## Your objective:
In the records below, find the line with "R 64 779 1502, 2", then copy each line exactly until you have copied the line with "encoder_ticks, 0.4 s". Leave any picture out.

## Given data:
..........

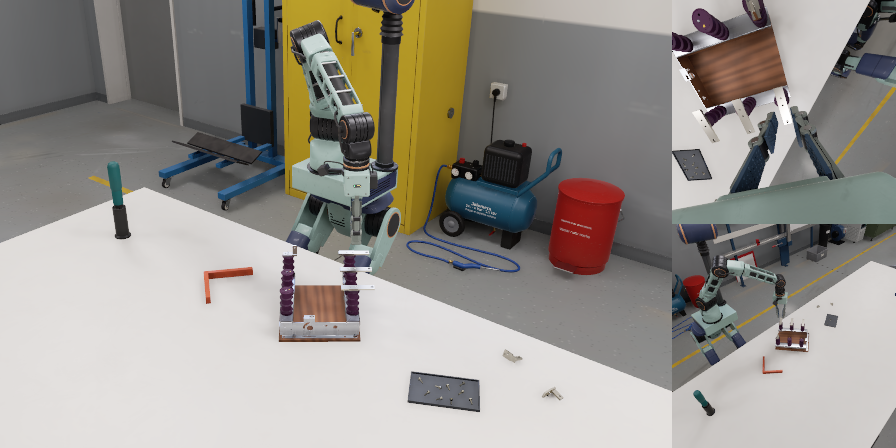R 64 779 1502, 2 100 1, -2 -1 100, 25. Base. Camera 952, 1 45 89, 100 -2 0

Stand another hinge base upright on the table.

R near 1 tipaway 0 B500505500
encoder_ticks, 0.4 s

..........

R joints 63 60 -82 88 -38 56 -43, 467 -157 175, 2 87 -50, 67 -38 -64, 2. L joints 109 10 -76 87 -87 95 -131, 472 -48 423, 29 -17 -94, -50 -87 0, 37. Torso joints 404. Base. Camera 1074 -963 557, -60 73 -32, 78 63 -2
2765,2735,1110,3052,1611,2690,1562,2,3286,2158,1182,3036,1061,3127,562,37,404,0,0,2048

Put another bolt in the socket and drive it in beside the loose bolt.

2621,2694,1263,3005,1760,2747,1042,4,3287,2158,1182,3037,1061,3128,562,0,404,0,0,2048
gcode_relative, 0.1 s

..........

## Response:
R 64 779 1502, 2 100 1, -2 -1 100, 25. Base. Camera 952, 1 45 89, 100 -2 0

Stand another hinge base upright on the table.

R near 1 tipaway 0 B500505500
encoder_ticks, 0.4 s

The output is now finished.